91ֱ computer science professor Shaikh Arifuzzaman has been awarded a two-year, nearly $250,000 National Science Foundation grant to design fast, scalable algorithms capable of dissecting and analyzing complex dynamic data.
The modern technological revolution is data-driven, and scientific discovery in diverse domains relies on efficient mining, learning and analysis of these complex datasets, Arifuzzaman said. However, most social and technical sectors are now experiencing exponential growth of data, too large to be processed by conventional methods. Examples of such sectors include social media platforms like Facebook and Twitter, biological systems (e.g., protein interactions), business systems and infrastructure.

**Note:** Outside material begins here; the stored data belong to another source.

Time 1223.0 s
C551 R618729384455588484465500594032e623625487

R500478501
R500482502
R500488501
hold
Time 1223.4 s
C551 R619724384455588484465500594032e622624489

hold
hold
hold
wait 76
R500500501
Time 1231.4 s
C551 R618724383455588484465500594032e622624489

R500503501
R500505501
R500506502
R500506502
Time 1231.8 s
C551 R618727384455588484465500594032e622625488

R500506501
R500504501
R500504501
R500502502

Adding to that complexity is that patterns and properties, inherent of such datasets, are dynamic and evolve over time.
Arifuzzaman’s research aims at designing scalable methods for revealing dynamic behaviors of a socio-technical system by developing innovative algorithmic and computing techniques. The existing work on dynamic graphs shows only limited scalability for large-scale practical datasets, Arifuzzaman said. Arifuzzaman’s research will address such complexity by designing algorithms that are able to efficiently adapt to the increased demands of large-scale dynamic graph (network) data.

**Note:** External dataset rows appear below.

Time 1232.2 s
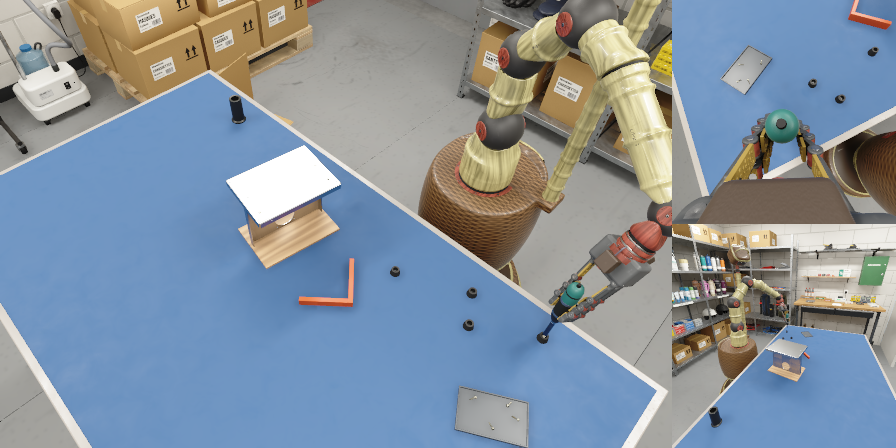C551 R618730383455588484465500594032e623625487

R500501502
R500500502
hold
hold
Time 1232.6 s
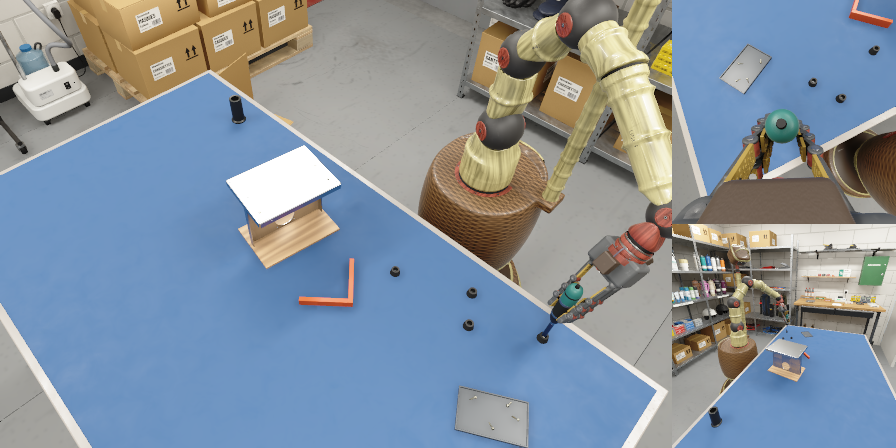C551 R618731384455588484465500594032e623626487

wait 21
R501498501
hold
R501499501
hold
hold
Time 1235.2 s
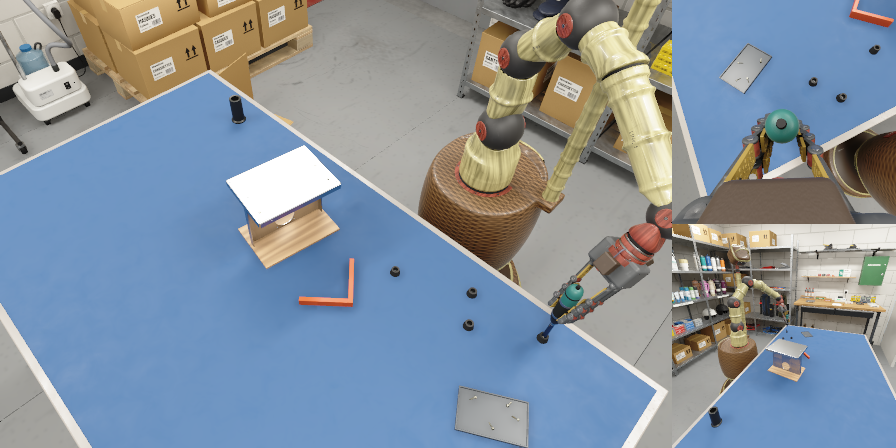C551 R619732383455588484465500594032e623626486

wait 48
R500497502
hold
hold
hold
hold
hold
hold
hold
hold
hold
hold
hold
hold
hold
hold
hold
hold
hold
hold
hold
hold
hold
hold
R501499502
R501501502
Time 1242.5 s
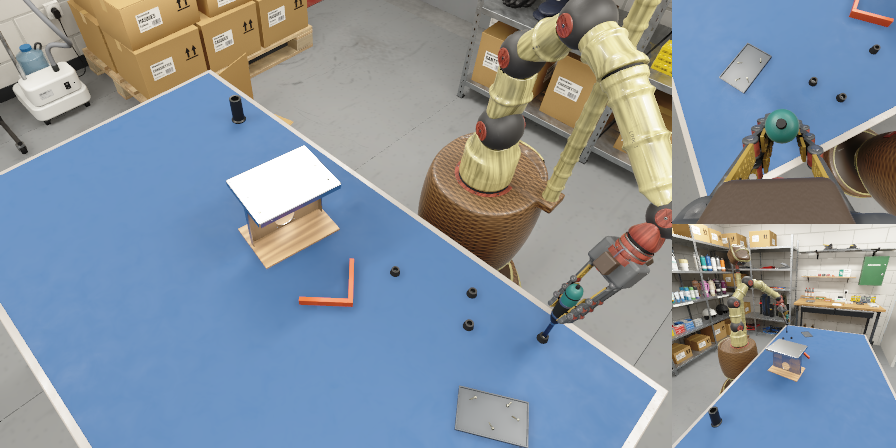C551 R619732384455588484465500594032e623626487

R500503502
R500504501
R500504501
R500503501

“Graphs are a versatile scientific framework to represent and analyze biological, social and human-made complex systems,” Arifuzzaman said. “Such complex systems are inherently dynamic. For example, social interactions and human activities are intermittent; links appear and disappear in functional brain networks.”
Despite “time” playing a central role in those systems, most of the classic studies on graphs are based on the topological properties of static graphs, which are graphs that do not change over time, Arifuzzaman said.

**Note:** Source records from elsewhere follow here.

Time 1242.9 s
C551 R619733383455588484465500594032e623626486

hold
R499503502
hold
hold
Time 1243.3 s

Algorithmic methods generated from this research will be applicable in understanding dynamic properties of various real-world systems, Arifuzzaman said. For instance, locating key neurons in cortical (brain) networks, route planning for time-varying traffic in infrastructure networks or tracking information propagation in social/contact networks, he said.
Arifuzzaman will collaborate with the Performance and Algorithms Group at Lawrence Berkeley National Laboratory using some of the most powerful supercomputers in the world that are located at the Berkeley Lab.